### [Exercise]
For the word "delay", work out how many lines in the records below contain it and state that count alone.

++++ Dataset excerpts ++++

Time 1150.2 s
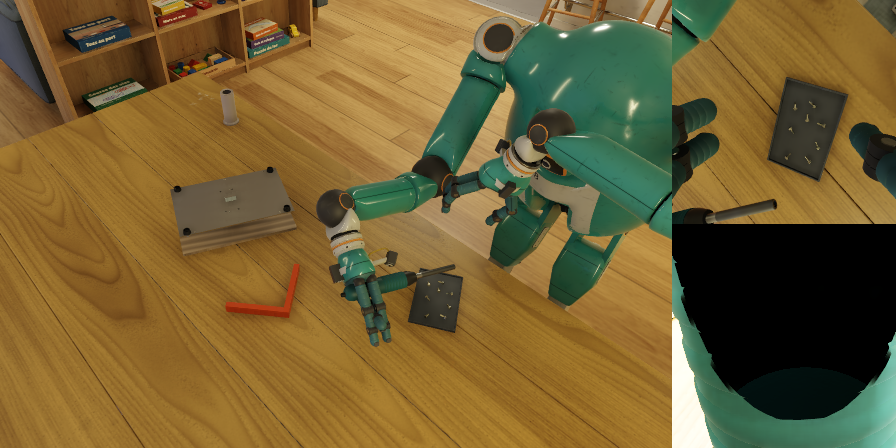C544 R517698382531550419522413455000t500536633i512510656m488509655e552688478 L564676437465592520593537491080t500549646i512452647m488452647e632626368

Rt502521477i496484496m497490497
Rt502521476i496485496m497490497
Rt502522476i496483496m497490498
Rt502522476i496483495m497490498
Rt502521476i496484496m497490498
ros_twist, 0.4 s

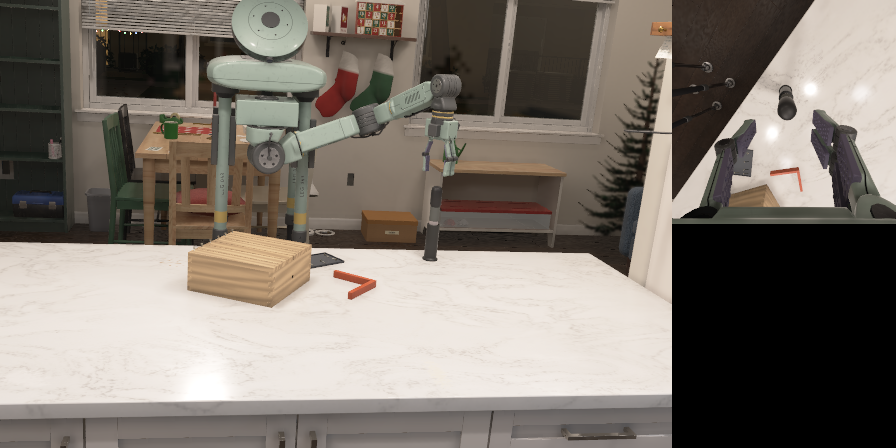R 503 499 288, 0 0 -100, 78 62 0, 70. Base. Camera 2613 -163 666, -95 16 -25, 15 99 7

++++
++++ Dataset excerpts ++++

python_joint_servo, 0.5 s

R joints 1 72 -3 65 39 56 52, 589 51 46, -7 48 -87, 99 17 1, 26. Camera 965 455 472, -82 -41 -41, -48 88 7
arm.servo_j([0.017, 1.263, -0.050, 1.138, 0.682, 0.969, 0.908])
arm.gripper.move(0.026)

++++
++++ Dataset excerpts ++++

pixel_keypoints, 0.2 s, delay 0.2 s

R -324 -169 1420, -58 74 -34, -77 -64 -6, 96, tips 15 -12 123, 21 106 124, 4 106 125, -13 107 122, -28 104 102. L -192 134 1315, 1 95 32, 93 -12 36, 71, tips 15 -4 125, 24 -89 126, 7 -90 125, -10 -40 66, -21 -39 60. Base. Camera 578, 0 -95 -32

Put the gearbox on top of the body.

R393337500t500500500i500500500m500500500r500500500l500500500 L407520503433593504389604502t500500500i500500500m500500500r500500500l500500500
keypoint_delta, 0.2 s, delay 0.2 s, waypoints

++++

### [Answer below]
2